You have one component or service that owns an aggregate, say an order in the order management context (now I’m introducing a couple of terms from Domain-Driven Design, diving deeper into that is beyond the scope of this post). This component implements all the business logic for the aggregate and reacts on commands issued from someone/something. It decides whether or not this command is allowed, and if it is it executes it and emits an event. These kind of services are Command Services, only handling commands/writes.

Another type of service is the Query Service. Such a service only handles queries and its’ data model is a projection of the master data: the events published by a command service. Since a query service does not contain master data it can easily be replaced or thrown away, and the data model and storage method can be very specialized to the query it should support. You could use MongoDB and store an entire order in single a document, you could use MySQL and a single table mapping customer id to order id, you could use Elasticsearch to provide free text search. Anything you want really. And you can have any number of query services subscribing to events for the same aggregate type.

Events and CQRS at Klarity

This isn’t exactly how we built discussions but not far from it.

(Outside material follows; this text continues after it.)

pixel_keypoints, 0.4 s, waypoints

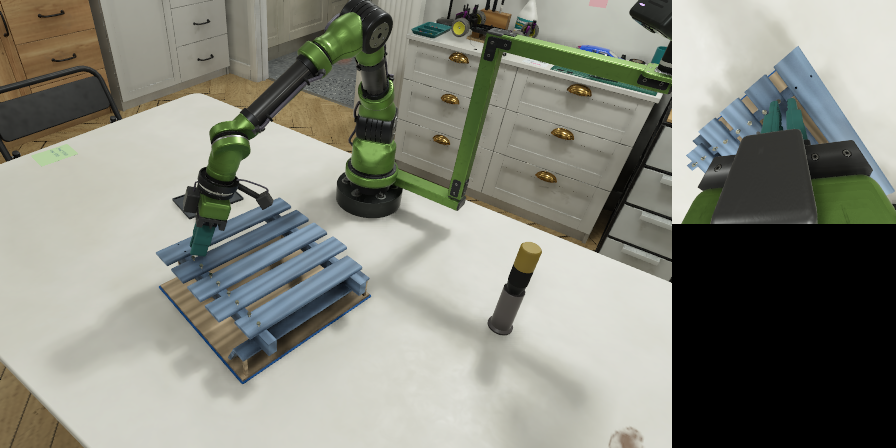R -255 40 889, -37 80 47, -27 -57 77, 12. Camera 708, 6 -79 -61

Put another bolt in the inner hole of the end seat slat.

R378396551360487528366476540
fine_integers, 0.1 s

As you can see there is an event sourced command service, a query service building and serving projections of those events and a couple of other services that subscribes to the events and take some sort of action. With event sourcing and event collaboration we can easily add more subscribers when we need to.

Ok, so we use all of the techniques I’ve described. At the time of writing we have around 20 services running. We have a bunch of query services for members, videos, discussions and cases (that’s what we internally call the stories I mentioned, we haven’t really nailed a ubiquitous language yet), we have some services that just subscribes to events and emits new ones. And we have a few command services, each event sourced and handling a given business capability in the system.

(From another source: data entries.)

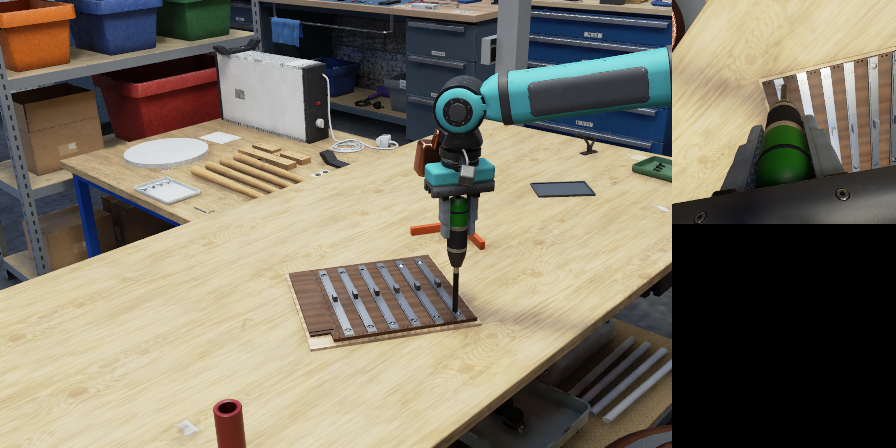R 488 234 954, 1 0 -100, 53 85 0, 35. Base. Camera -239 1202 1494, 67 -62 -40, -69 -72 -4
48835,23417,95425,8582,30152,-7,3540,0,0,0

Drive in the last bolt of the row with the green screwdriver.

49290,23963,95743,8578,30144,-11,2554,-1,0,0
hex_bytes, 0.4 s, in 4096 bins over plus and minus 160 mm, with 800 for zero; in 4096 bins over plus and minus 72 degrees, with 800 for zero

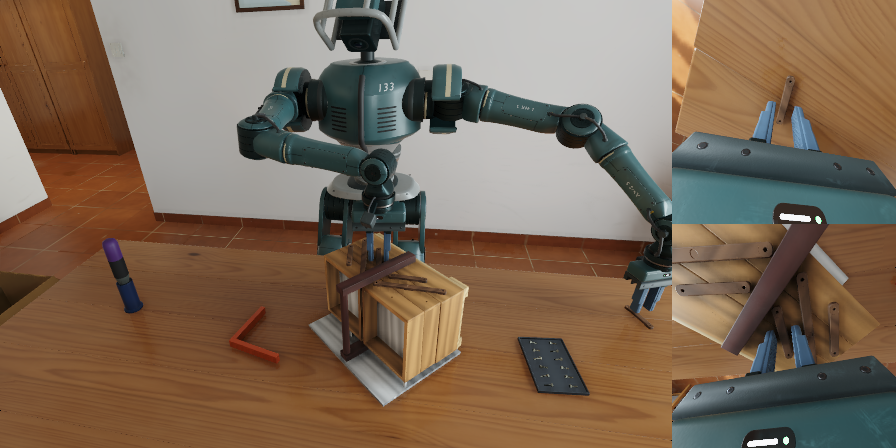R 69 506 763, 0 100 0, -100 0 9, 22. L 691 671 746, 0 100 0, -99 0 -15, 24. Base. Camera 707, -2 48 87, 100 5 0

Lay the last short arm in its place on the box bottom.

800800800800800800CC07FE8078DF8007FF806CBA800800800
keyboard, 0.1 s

This is how our home built monitoring service displays the system at the moment:

To be honest our system doesn’t do that much yet and all these services might seem like overkill. They do to us at times as well, that’s for sure. It can be annoying that adding a property to a case will pretty much always involve touching more than one service. It can be frustrating to set up a new service just for “this one little thing”. But given the premise that we know that we must build for change I think we are heading in the right direction. Our services are loosely coupled, our query services can easily be thrown away or replaced, the services have one and only one reason to live and are easy to reason about. We can add new query services (I can see lots of them coming up, e.g. popular-cases and cases-recommended-to-you) without touching any of the command services.

I’m sure we’ll experiment a lot with how granular (and how many) our query services will be. I think the key here is to be pragmatic, you don’t necessarily need to go all in. Build something that works now, keeping in mind that it might be replaced or thrown away later.

As with any distributed system you need to spend time with things like automated pipelines that lets you go from pushing code to it being out in production, with monitoring, logging etc. We have done a fair bit with that and are in a good enough state for what we need right now, but we still have a long way to go before we’re really happy. Who knows, we might write another blog post about that in the future.